Murmansk Governor Andrey Chibis (right) has look at site for Liinakhamari tourism complex together with Head of Rosturizm Zarina Doguzova. Photo:

Yacht club, comfy hotels and glamping. This is Nornickel's planned tourism hub on Barents Sea coast

As the mining and metallurgy company closes it aging plant in Nikel, it invests billions in a nearby major tourism complex.
September 23, 2020


It is company subsidiary Port Liinakhamari that is leading the development of the complex that could become one of the major tourist attractions in the Kola Peninsula.

Liinakhamari is located on the Barents Sea coast, near the border to Norway.

According to regional Deputy Governor Olga Kuznetsova, the tourism complex located only few kilometers from Norway, will have several 3 and 4-star hotels and glamorous camping facilities, so-called glamping.

Included in the plans is a yacht club with space for up to 150 yachts, Kuznetsova said in a conference on Arctic tourism this week.

Big infrastructure upgrade

The company has already won the right to engage in recreation king crab fishing and visiting tourists are ultimately to be offered king crab safari, as well as several more local adventures.

New local hotels will have up to 900 beds and there will be a serious upgrade of local infrastructure.
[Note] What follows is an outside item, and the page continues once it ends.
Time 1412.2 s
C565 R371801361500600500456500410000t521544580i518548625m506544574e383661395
The Liinakhamari seaport will be able to host major cruise vessels and the nearby Korznovo airport that was closed and abandoned in the 1990s will be reopened, the developers say.

Construction start is set to 2021 and the whole complex is to be ready “before 2030”, news agency Interfax reports. Up to 14 billion rubles (€157 million) is to be invested in the project and 500 new jobs created.

Military ground

Talks with the Ministry of Defense about the take-over of the Korsunovo air fields, as well as land on the coast of the Pechenga Bay, are already in process, according to representatives of NorNickel.
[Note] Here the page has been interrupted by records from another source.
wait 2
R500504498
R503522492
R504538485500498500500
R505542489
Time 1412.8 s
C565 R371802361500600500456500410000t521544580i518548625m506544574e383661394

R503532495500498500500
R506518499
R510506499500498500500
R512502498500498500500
This week, the site for the projected complex was visited by Zarina Doguzova, leader of Russian state tourism agency Rosturizm.

“Liinakhamari is a potential growth point for tourism, after all Murmansk Oblast is located only a two-hour flight from Moscow. And then you are in the real Arctic, on the edge of the world by the Barents Sea! Here is an unbelievable beauty of nature, northern lights, culture and traditions of indigenous peoples, local gastronomy,” Doguzova said after her meetings with regional Governor Andrey Chibis.

New industry

The tourism project has been included in a favorable tax regime recently established in the Murmansk region. It comes as mining and metallurgy company Nornickel is about to close its smelter in Nikel. The plant that over decades have seriously polluted the vulnerable local nature is to be closed before the end of 2020 and several hundred people could end up without jobs.

The Liinakhamari project is presented by NorNickel as a way to replace the economic activity lost with the closure of the Nikel plant.

Strategic waters

In the Soviet period, Liinakhamari housed a Northern Fleet naval base. In the post-Soviet period, the small village and adjacent Pechenga Bay has been used for salmon farming and minor tourism initiatives.

Before 1944, Liinakhamari and the surrounding Pechenga area belonged to Finland. It was annexed by the Soviet Union after the Second World War.

These are Arctic waters of major military strategic importance. The Pechenga Bay does not freeze in winter.

The bay was actively used by occupying Nazi forces during the 2WW. Following the end of the war, a major Soviet war memorial was built on site.

That memorial however was deliberately demolished by unknown persons on the 14th September, only few days ahead of the visit to site by Governor Chibis and Rosturizm leader Doguzova.